Dieser Ansatz ist kein Einmal-Anlass. Performance entsteht durch Routinen, durch regelmässige Reflexion, gemeinsame Sprache und klare Entwicklungsschritte. Outvision begleitet Teams deshalb nicht nur in der Analyse, sondern über den gesamten Entwicklungsprozess hinweg.
Wann lohnt sich eine Investition in Performance Teams besonders?
Nicht jede Teamphase ist gleich. Es gibt Momente, in denen gezielte Entwicklungsarbeit besonders viel bewirkt:
– Das Führungsteam stellt sich neu auf, durch Wechsel, Neuzugänge oder veränderte Rollen
– Strategische Veränderungen stellen neue Anforderungen an die Führungsebene
– Konflikte, Kommunikationsprobleme oder Energieverluste prägen den Führungsalltag
– Das Team funktioniert, aber nicht als Team: Silodenken, parallele Agenden
– Die Unternehmenskultur soll bewusst gestaltet und weiterentwickelt werden
In allen diesen Situationen gilt: Je früher Klarheit geschaffen wird, desto geringer der Aufwand und desto grösser die Wirkung.
Fazit: Performance entsteht nicht zufällig
Performance Teams sind kein Zufallsprodukt guter Absichten. Sie entstehen, wenn Vertrauen, Klarheit, gemeinsame Werte und konsequente Entwicklung zusammenkommen, getragen von einer Führung, die bereit ist, in die Tiefe zu gehen.
Die Wissenschaft liefert das Fundament. Diagnostik schafft die Sichtbarkeit. Und gezielte Entwicklung macht aus einem funktionierenden Team eines, das wirklich performt.
Quellen & Literatur
[1] Katzenbach, J. R. & Smith, D. K. (1993). The Discipline of Teams. Harvard Business Review, 71(2), 111–120.
[2] McKinsey & Company (2023). The State of Organizations 2023. mckinsey.com
[3] Edmondson, A. (1999). Psychological Safety and Learning Behavior in Work Teams. Administrative Science Quarterly, 44(2), 350–383.

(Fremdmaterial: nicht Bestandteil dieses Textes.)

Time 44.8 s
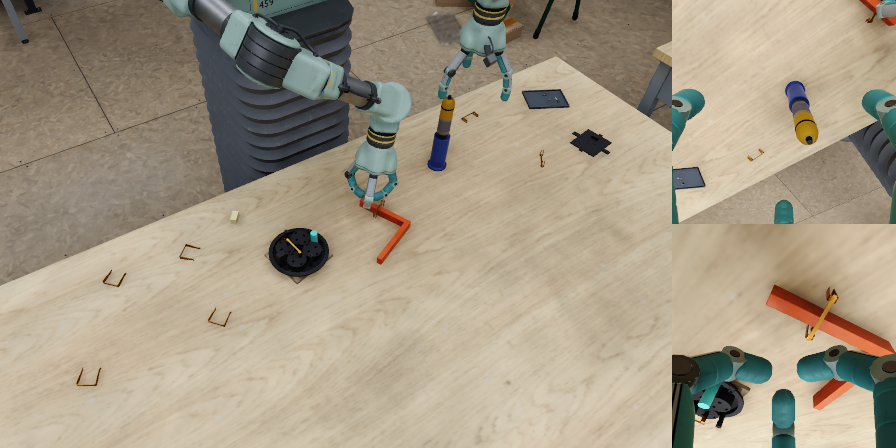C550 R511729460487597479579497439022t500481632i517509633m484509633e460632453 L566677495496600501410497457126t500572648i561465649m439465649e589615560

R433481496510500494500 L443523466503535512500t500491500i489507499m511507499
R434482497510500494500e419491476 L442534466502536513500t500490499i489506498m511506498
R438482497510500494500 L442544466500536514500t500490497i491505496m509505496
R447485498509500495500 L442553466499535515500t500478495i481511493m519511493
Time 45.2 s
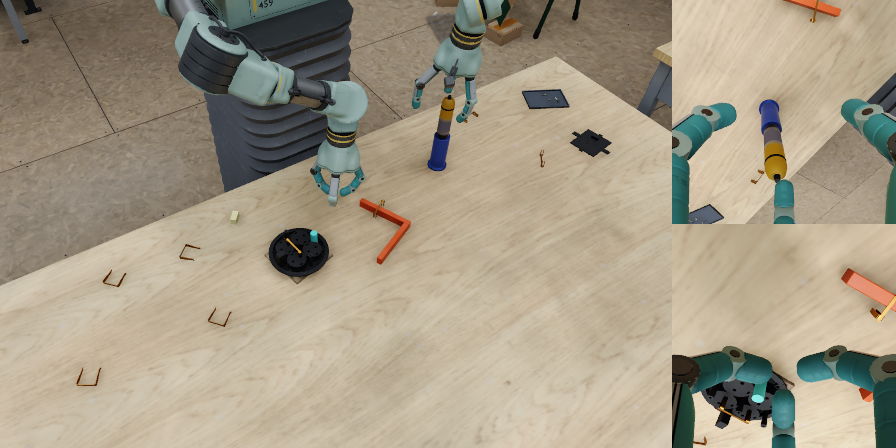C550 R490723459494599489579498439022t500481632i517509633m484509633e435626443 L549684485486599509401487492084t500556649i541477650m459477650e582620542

[4] Duhigg, C. (2016). What Google Learned From Its Quest to Build the Perfect Team. The New York Times Magazine. Basierend auf: Google Project Aristotle, 2012–2015.

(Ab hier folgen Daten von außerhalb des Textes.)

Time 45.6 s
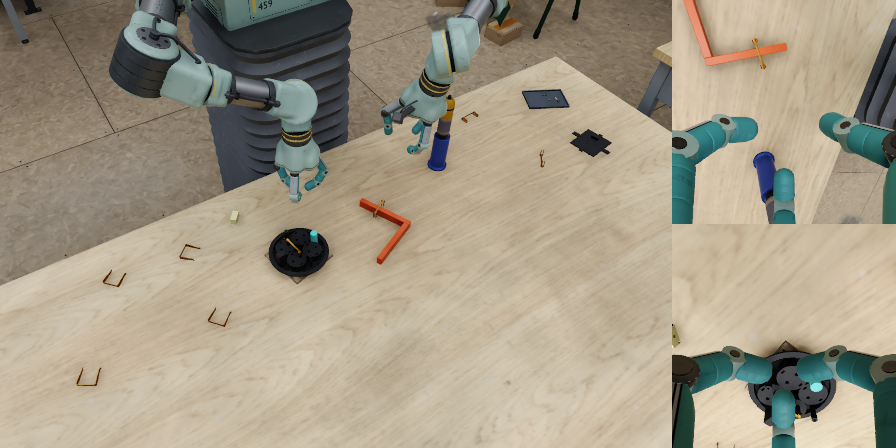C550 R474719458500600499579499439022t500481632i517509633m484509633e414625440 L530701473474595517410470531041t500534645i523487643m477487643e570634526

[5] Hackman, J. R. (2002). Leading Teams: Setting the Stage for Great Performances. Harvard Business School Press.
[6] Reynolds, A. & Lewis, D. (2017). Teams Solve Problems Faster When They're More Cognitively Diverse. Harvard Business Review.

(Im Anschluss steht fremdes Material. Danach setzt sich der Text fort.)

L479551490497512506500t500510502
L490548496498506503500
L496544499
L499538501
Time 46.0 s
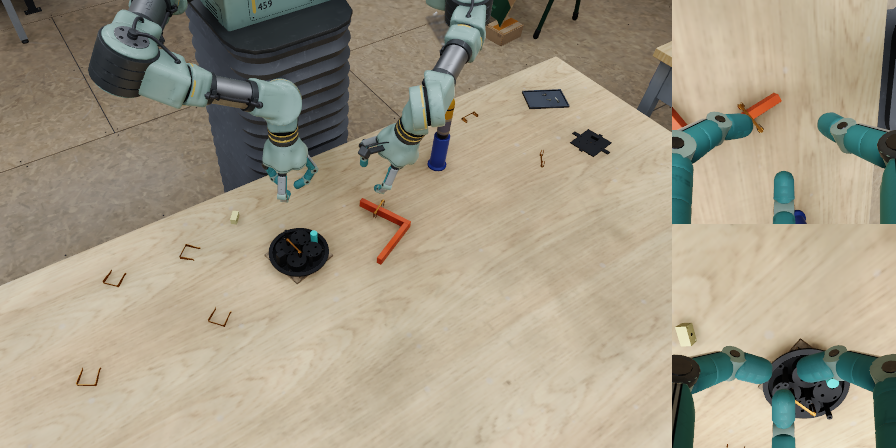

[7] Kristof-Brown, A. L., Zimmerman, R. D. & Johnson, E. C. (2005). Consequences of Individuals' Fit at Work: A Meta-Analysis of Person-Job, Person-Organization, Person-Group, and Person-Supervisor Fit. Personnel Psychology, 58(2), 281–342.
[8] Lencioni, P. (2002). The Five Dysfunctions of a Team. Jossey-Bass.
[9] Gallup (2023). State of the Global Workplace Report. gallup.com
[10] Bolman, L. G. & Deal, T. E. (2017). Reframing Organizations: Artistry, Choice, and Leadership (6th ed.). Jossey-Bass.